Cotton School encerra encontros em Brasília e inicia aulas em São Paulo
Aulas na capital paulista são ministradas na Abit
Encerrou na sexta-feira (13), a primeira de três semanas de encontros presenciais da Brazilian Cotton School. As mentorias ministradas por quase 20 especialistas em Brasília (DF) promoveram conteúdos que trataram, desde a introdução história algodão no Brasil + Planejamento, plantio e manejo a campo do algodão até os Instrumentos de financiamento agrícola com aplicação na cadeia do algodão.
A primeira semana da Cotton School também foi marcada por visitas técnicas à Sala Classificação Visual da Associação Brasileira dos Produtores de Algodão (Abrapa), onde os participantes puderam conferir de perto o programa Standard Brasil HVI (SBRHVI), que garante a qualidade, transparência e rastreabilidade da fibra de algodão brasileira através de análises de instrumentação (HVI).

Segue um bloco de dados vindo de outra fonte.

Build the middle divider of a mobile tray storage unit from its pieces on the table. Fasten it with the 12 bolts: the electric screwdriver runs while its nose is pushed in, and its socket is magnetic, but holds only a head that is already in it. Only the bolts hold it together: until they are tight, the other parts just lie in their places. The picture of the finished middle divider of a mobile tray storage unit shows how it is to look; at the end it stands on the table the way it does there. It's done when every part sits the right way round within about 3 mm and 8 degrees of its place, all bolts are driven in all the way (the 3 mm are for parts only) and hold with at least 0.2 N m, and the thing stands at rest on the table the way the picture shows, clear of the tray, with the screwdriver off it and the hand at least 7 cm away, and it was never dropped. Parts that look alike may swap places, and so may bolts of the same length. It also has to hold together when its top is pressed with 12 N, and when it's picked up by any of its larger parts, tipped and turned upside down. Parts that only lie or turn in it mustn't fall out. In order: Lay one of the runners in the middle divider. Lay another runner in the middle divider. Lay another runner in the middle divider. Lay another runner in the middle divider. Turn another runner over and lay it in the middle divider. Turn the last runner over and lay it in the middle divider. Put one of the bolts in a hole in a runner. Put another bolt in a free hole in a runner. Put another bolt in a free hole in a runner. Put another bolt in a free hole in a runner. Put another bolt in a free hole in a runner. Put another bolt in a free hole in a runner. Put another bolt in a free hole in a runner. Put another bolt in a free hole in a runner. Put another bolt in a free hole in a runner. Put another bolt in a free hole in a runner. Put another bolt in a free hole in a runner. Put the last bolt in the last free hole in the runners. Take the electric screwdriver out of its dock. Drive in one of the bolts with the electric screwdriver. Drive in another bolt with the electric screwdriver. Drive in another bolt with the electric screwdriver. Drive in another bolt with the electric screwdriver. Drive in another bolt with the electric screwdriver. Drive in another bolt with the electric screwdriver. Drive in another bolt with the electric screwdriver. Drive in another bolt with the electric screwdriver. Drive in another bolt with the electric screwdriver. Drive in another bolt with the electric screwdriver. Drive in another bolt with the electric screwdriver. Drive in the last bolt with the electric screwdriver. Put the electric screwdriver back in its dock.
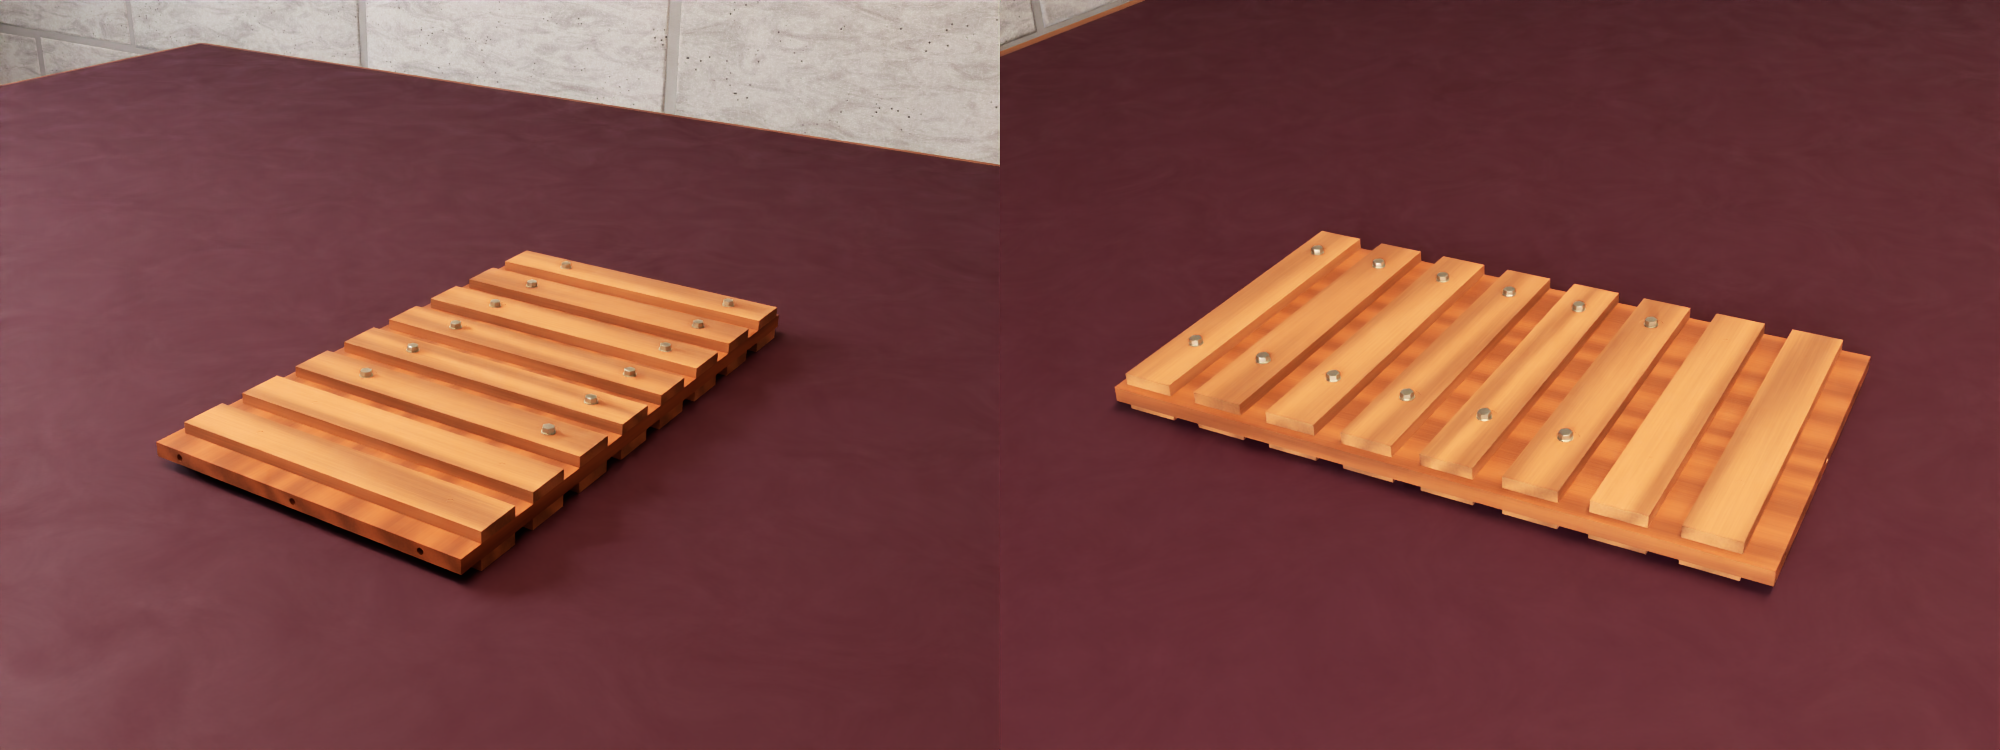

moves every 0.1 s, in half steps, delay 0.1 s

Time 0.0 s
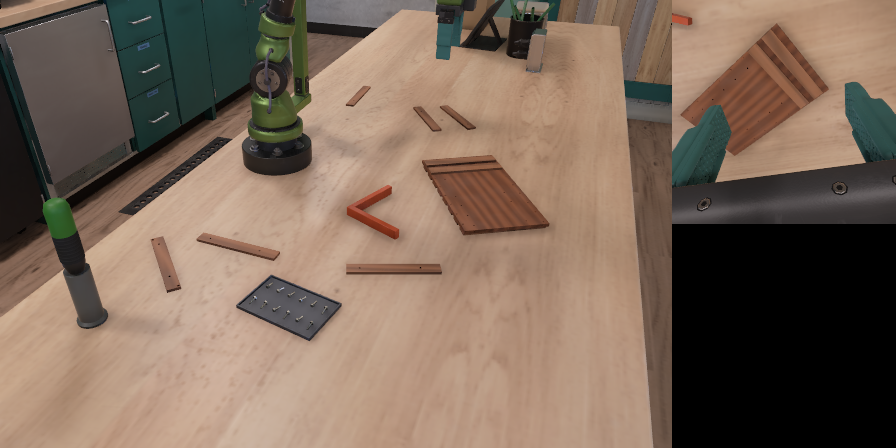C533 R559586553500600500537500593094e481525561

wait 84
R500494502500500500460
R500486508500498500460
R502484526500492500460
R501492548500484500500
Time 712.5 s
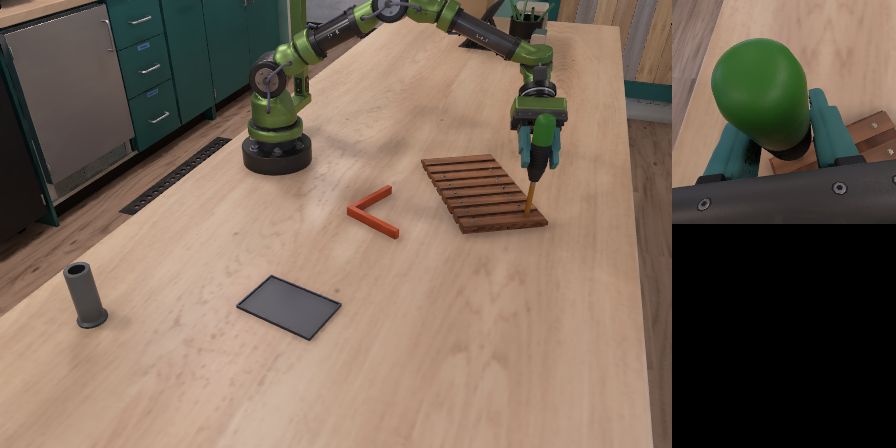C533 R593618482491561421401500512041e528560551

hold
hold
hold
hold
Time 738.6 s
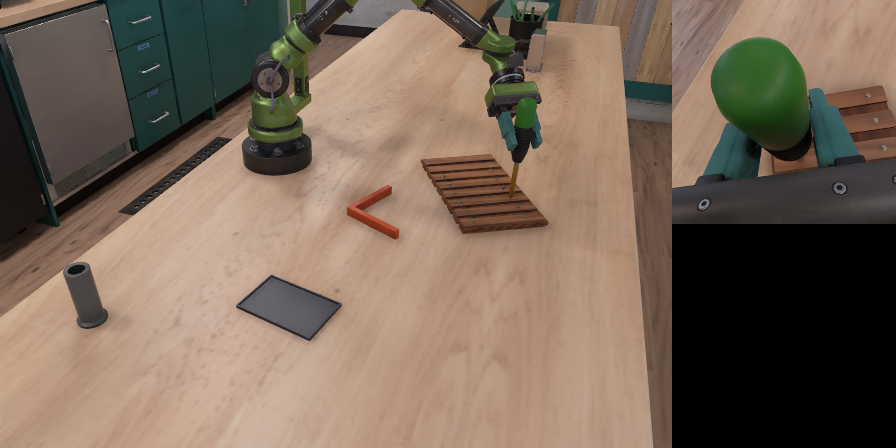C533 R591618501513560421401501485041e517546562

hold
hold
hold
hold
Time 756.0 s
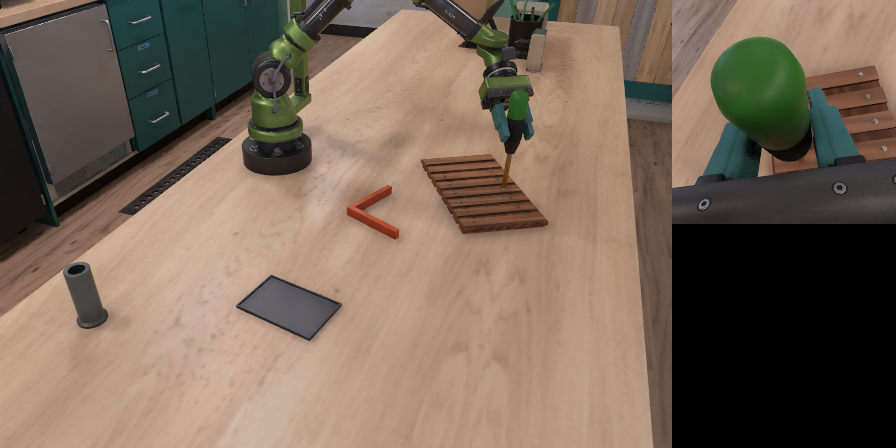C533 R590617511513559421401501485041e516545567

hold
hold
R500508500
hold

Outra visita técnica que marcou a semana foi à Fazenda Moresco do Grupo GMS em Cristalina (GO). A propriedade é comandada por Carlos Alberto Moresco, conhecido por sua atuação na produção de algodão e dono da GM Algodoeira, especializada no beneficiamento de fibras, tudo conferido de perto pelos 36 alunos da terceira turma da escola.
“A turma 2026 reforça o propósito da escola, que é mostrar para os iniciantes do mercado os fundamentos da cadeia do algodão no Brasil”, declarou Jonas Nobre, diretor da Brazilian Cotton School. “Esse grupo é composto por várias pessoas mais jovens que atuam em diversos elos da cadeia do algodão e percebemos um grande número de participantes que chegaram através de indicação de turmas anteriores, isso é muito positivo”, avaliou.
Aulas em São Paulo
A segunda etapa do curso ocorre na capital paulista iniciada. Nesta segunda-feira (16), o conteúdo abordou temas em torno de Hedge School – Bolsa ICE US – mercado de opções. O conteúdo foi desenvolvido e apresentado por Caio Toledo, diretor de Commodities da StoneX, e Ariel Coelho, presidente de Soft Commodities da StoneX Supply and Trading.
“Esse é um tema conectado com a realidade. A gente percebe os mercados cada vez mais voláteis e, com isso, a tomada de decisão tem que ser cada vez mais rápida também, então é importante que os diferentes elos da cadeia do algodão saibam utilizar as ferramentas para de gestão de risco”, resumiu Toledo.
As aulas em São Paulo ocorrem na sede da Associação Brasileira da Indústria Têxtil e de Confecção (Abit), no bairro Higienópolis, até o dia 27 de março.